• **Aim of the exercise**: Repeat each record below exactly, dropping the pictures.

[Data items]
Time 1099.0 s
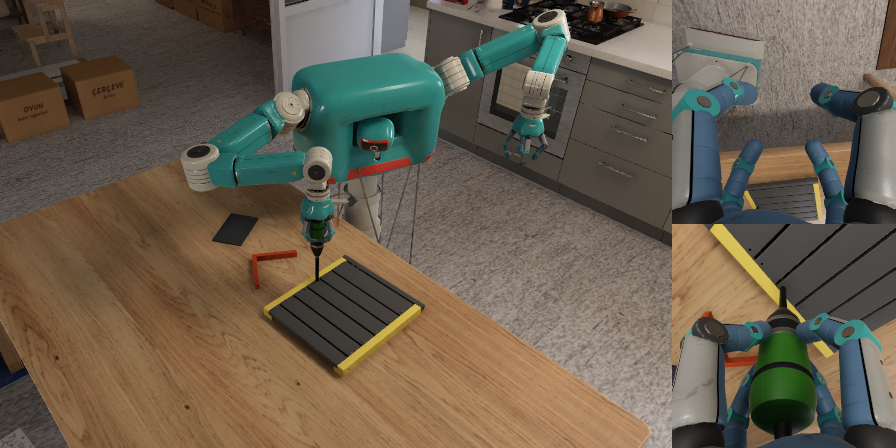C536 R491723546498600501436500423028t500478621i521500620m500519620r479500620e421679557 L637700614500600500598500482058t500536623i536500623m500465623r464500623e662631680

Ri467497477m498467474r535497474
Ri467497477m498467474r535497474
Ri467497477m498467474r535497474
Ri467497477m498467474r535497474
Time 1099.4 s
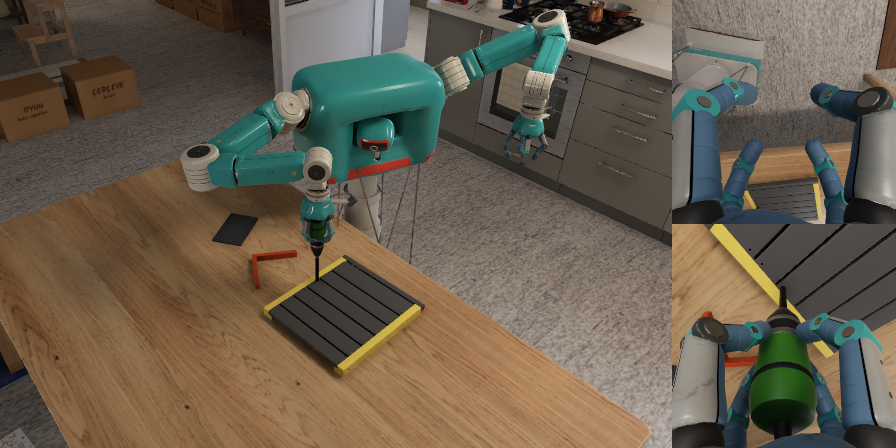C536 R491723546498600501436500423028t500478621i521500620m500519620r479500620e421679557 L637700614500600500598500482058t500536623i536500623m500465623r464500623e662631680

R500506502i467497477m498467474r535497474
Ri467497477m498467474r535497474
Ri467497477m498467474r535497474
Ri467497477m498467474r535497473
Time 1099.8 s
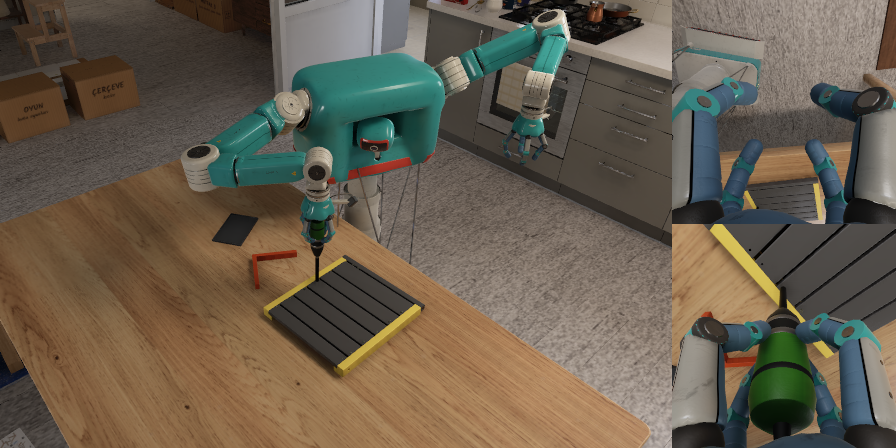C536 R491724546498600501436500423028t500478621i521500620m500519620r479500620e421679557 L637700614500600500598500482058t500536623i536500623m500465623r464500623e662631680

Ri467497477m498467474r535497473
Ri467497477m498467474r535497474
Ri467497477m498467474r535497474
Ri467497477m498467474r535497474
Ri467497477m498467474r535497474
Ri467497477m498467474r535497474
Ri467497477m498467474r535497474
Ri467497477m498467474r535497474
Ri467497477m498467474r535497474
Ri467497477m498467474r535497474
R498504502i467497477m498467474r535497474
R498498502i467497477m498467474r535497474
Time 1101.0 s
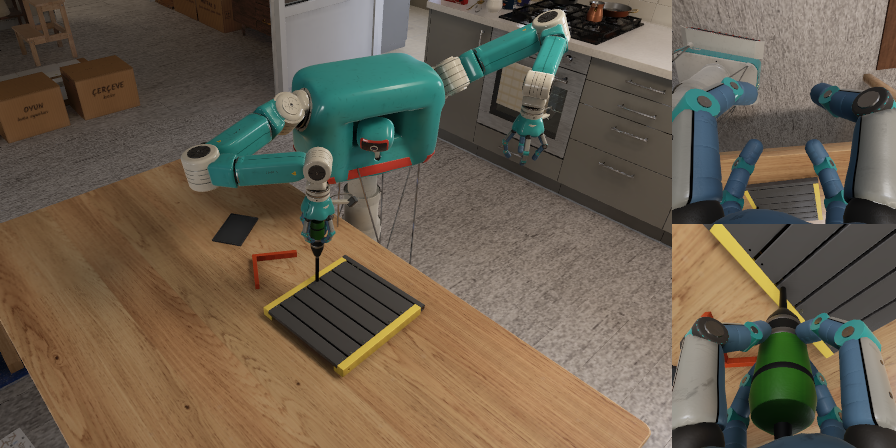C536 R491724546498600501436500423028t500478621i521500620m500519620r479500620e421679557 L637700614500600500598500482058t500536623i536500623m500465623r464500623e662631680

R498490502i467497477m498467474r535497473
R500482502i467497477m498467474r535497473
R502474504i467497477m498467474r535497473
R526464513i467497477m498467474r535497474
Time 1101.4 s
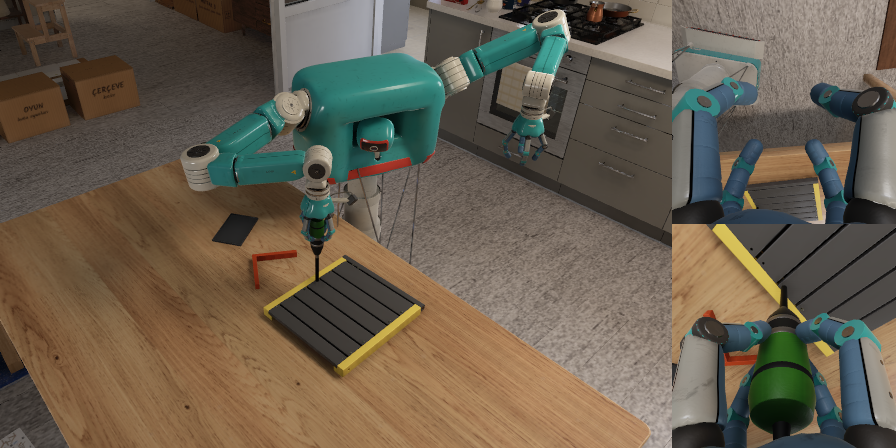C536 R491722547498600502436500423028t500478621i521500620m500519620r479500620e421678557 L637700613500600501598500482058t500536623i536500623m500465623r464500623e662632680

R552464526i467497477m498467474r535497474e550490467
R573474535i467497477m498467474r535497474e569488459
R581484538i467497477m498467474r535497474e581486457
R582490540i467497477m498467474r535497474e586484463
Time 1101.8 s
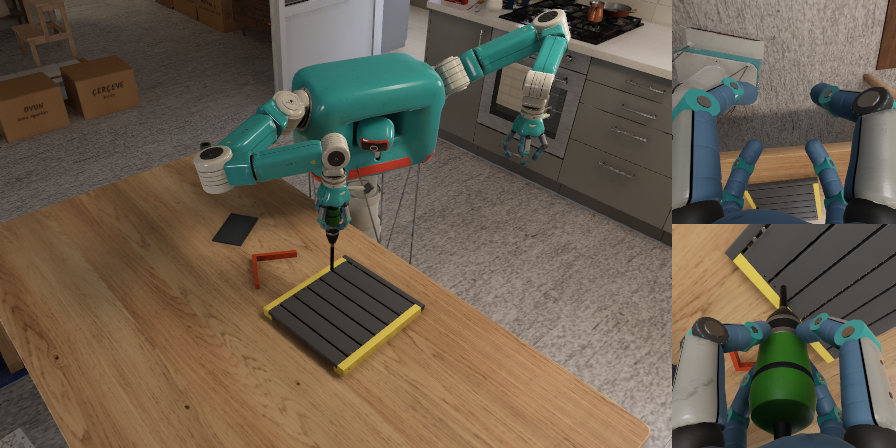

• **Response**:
Time 1099.0 s
C536 R491723546498600501436500423028t500478621i521500620m500519620r479500620e421679557 L637700614500600500598500482058t500536623i536500623m500465623r464500623e662631680

Ri467497477m498467474r535497474
Ri467497477m498467474r535497474
Ri467497477m498467474r535497474
Ri467497477m498467474r535497474
Time 1099.4 s
C536 R491723546498600501436500423028t500478621i521500620m500519620r479500620e421679557 L637700614500600500598500482058t500536623i536500623m500465623r464500623e662631680

R500506502i467497477m498467474r535497474
Ri467497477m498467474r535497474
Ri467497477m498467474r535497474
Ri467497477m498467474r535497473
Time 1099.8 s
C536 R491724546498600501436500423028t500478621i521500620m500519620r479500620e421679557 L637700614500600500598500482058t500536623i536500623m500465623r464500623e662631680

Ri467497477m498467474r535497473
Ri467497477m498467474r535497474
Ri467497477m498467474r535497474
Ri467497477m498467474r535497474
Ri467497477m498467474r535497474
Ri467497477m498467474r535497474
Ri467497477m498467474r535497474
Ri467497477m498467474r535497474
Ri467497477m498467474r535497474
Ri467497477m498467474r535497474
R498504502i467497477m498467474r535497474
R498498502i467497477m498467474r535497474
Time 1101.0 s
C536 R491724546498600501436500423028t500478621i521500620m500519620r479500620e421679557 L637700614500600500598500482058t500536623i536500623m500465623r464500623e662631680

R498490502i467497477m498467474r535497473
R500482502i467497477m498467474r535497473
R502474504i467497477m498467474r535497473
R526464513i467497477m498467474r535497474
Time 1101.4 s
C536 R491722547498600502436500423028t500478621i521500620m500519620r479500620e421678557 L637700613500600501598500482058t500536623i536500623m500465623r464500623e662632680

R552464526i467497477m498467474r535497474e550490467
R573474535i467497477m498467474r535497474e569488459
R581484538i467497477m498467474r535497474e581486457
R582490540i467497477m498467474r535497474e586484463
Time 1101.8 s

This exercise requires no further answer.